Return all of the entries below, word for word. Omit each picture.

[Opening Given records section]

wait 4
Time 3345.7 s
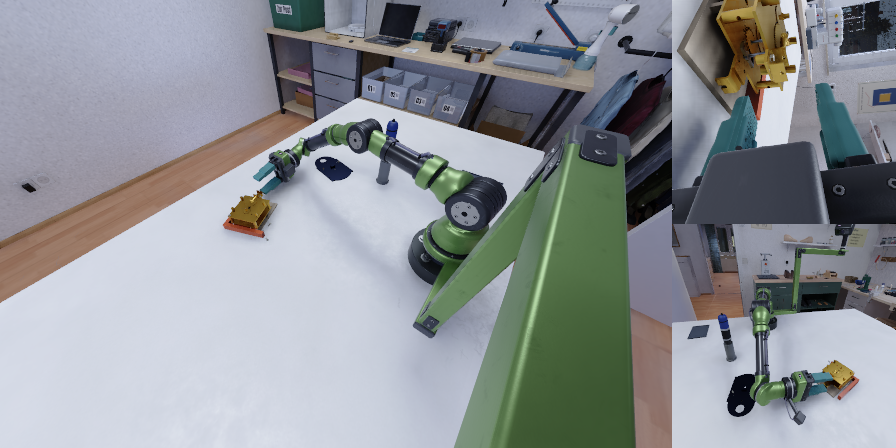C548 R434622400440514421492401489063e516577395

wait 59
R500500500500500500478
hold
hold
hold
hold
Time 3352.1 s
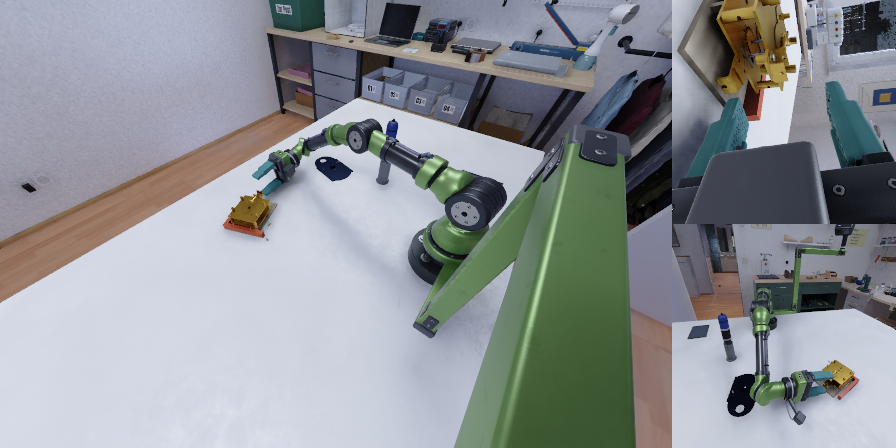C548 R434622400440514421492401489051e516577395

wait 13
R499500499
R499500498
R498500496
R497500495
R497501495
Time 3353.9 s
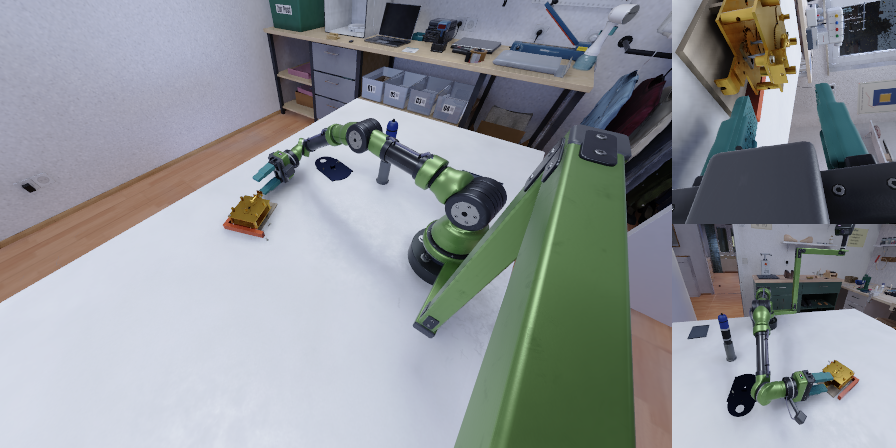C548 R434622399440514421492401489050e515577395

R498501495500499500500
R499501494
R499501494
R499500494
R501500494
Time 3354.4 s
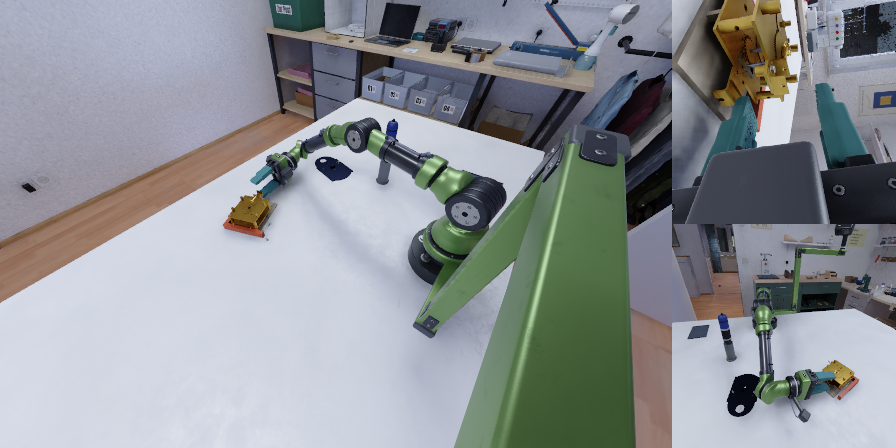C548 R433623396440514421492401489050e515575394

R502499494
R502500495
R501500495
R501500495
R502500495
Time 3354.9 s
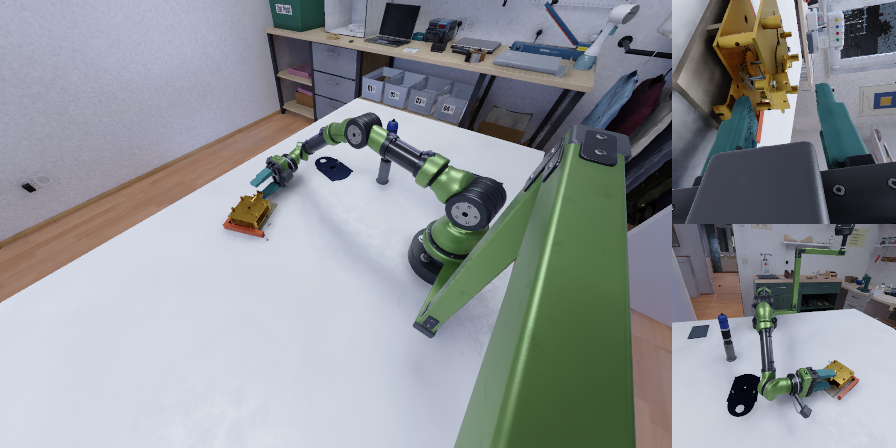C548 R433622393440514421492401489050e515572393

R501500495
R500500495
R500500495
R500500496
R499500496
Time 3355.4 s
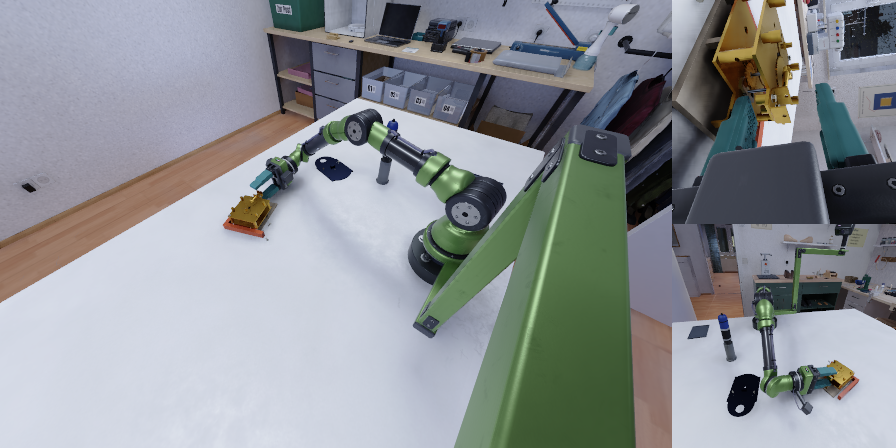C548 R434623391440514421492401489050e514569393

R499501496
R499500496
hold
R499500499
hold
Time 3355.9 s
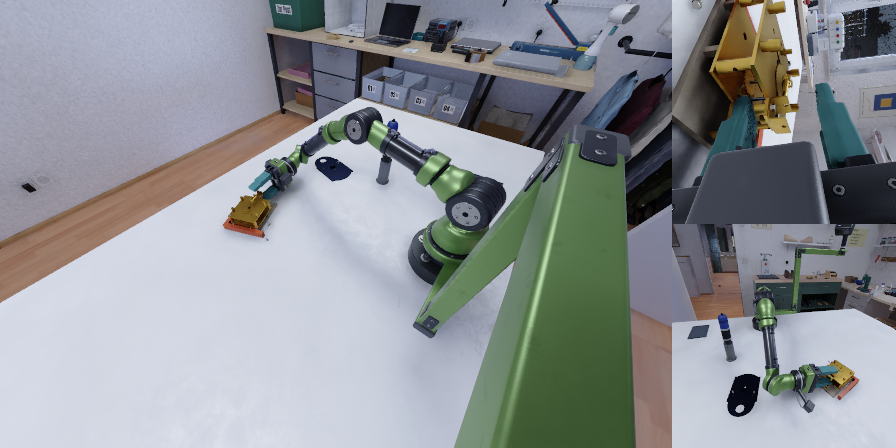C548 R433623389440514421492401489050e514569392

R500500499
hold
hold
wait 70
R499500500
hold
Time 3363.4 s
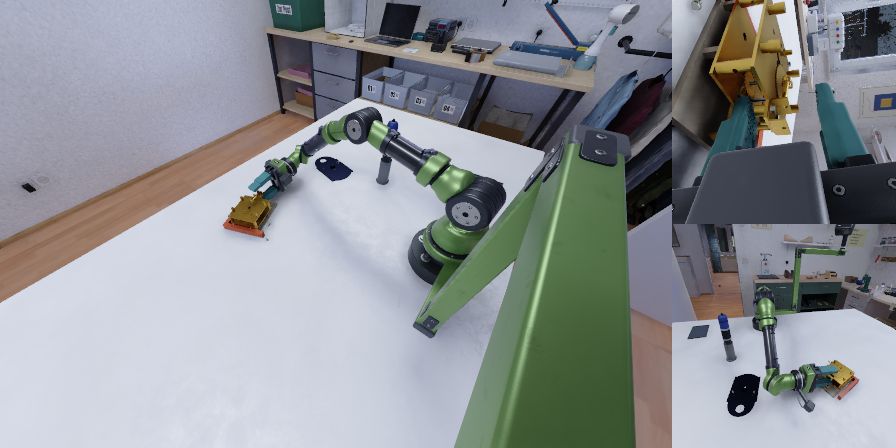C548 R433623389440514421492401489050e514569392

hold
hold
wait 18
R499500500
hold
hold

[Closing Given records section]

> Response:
wait 4
Time 3345.7 s
C548 R434622400440514421492401489063e516577395

wait 59
R500500500500500500478
hold
hold
hold
hold
Time 3352.1 s
C548 R434622400440514421492401489051e516577395

wait 13
R499500499
R499500498
R498500496
R497500495
R497501495
Time 3353.9 s
C548 R434622399440514421492401489050e515577395

R498501495500499500500
R499501494
R499501494
R499500494
R501500494
Time 3354.4 s
C548 R433623396440514421492401489050e515575394

R502499494
R502500495
R501500495
R501500495
R502500495
Time 3354.9 s
C548 R433622393440514421492401489050e515572393

R501500495
R500500495
R500500495
R500500496
R499500496
Time 3355.4 s
C548 R434623391440514421492401489050e514569393

R499501496
R499500496
hold
R499500499
hold
Time 3355.9 s
C548 R433623389440514421492401489050e514569392

R500500499
hold
hold
wait 70
R499500500
hold
Time 3363.4 s
C548 R433623389440514421492401489050e514569392

hold
hold
wait 18
R499500500
hold
hold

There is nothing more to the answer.